Like The Fifth Season, The Stone Sky braids together three narrative threads, but this time the third strand is entirely new and reaches back roughly forty thousand years:

Essun (present day, second person "you"),

narrated by Hoa. Essun leads the survivors of Castrima across the dying continent toward Rennanis, then travels to Corepoint to reach her daughter.

Nassun (present day, third person)

Nassun and Schaffa journey toward Corepoint, the dead city on the far side of the world, so that Nassun can seize the Obelisk Gate.

Hoa / Syl Anagist (deep past, first person "I")

Hoa recounts his own origin as a "tuner" in the vanished super-civilization of Syl Anagist. These flashback interludes, titled "Syl Anagist" and counting down from Five to Zero, finally explain the origin of the Seasons, the obelisks, orogeny, the stone eaters, the loss of the Moon, and Father Earth's grievance.

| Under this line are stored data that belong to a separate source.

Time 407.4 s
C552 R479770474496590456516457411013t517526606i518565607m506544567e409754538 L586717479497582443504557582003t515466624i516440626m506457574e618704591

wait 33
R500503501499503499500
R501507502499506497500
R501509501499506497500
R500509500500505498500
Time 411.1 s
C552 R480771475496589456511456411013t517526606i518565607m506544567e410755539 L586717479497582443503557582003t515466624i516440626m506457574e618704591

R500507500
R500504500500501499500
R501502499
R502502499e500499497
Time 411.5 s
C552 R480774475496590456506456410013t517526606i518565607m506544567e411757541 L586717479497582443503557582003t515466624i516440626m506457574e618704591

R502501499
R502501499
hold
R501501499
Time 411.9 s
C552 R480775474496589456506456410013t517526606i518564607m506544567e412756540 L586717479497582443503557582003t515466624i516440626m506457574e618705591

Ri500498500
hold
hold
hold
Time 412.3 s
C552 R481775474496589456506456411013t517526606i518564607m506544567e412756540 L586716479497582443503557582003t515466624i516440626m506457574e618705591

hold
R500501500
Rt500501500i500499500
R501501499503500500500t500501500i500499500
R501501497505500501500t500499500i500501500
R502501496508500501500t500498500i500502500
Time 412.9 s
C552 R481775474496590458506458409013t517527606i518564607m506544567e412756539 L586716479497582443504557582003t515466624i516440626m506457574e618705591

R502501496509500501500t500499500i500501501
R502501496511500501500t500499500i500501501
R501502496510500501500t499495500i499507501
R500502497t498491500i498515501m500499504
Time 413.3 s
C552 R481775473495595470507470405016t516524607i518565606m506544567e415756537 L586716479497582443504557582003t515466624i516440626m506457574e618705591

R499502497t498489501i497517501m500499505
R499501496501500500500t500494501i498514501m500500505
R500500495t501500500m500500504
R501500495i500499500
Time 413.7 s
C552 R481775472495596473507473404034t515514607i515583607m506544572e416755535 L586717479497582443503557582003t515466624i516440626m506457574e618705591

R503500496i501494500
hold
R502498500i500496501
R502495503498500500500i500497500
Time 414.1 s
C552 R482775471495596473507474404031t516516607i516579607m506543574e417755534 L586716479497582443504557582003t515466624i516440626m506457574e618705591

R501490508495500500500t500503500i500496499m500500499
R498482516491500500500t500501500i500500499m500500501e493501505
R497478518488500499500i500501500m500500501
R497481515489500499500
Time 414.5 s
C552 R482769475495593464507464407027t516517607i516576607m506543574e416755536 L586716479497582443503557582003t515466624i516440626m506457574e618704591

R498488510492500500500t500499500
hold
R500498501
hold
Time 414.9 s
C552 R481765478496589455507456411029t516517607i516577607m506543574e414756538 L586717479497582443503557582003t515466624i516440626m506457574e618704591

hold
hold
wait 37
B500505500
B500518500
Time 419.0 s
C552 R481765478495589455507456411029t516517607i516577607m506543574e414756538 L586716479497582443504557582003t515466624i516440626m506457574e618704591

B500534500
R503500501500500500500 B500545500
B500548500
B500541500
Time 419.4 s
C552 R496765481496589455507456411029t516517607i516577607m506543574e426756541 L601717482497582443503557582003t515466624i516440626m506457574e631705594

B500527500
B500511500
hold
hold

The chapters alternate in a strict rhythm — an Essun chapter, a Nassun chapter, a Syl Anagist interlude — so the two present-day journeys and the ancient catastrophe advance in lockstep until all three converge in the final chapters.

The Recap

Opening (Prologue; Chapters 1–2; Syl Anagist: Five)

Hoa opens by reflecting on memory and identity across forty thousand years — he is the person who witnessed what he is about to describe "and yet not." He introduces Syl Anagist, the sprawling dead civilization that existed before the Seasons, and describes a colorless boy imprisoned at the base of the amethyst obelisk. That boy is Hoa himself, and he declares outright that he is the one who destroyed Syl Anagist and flung away the Moon.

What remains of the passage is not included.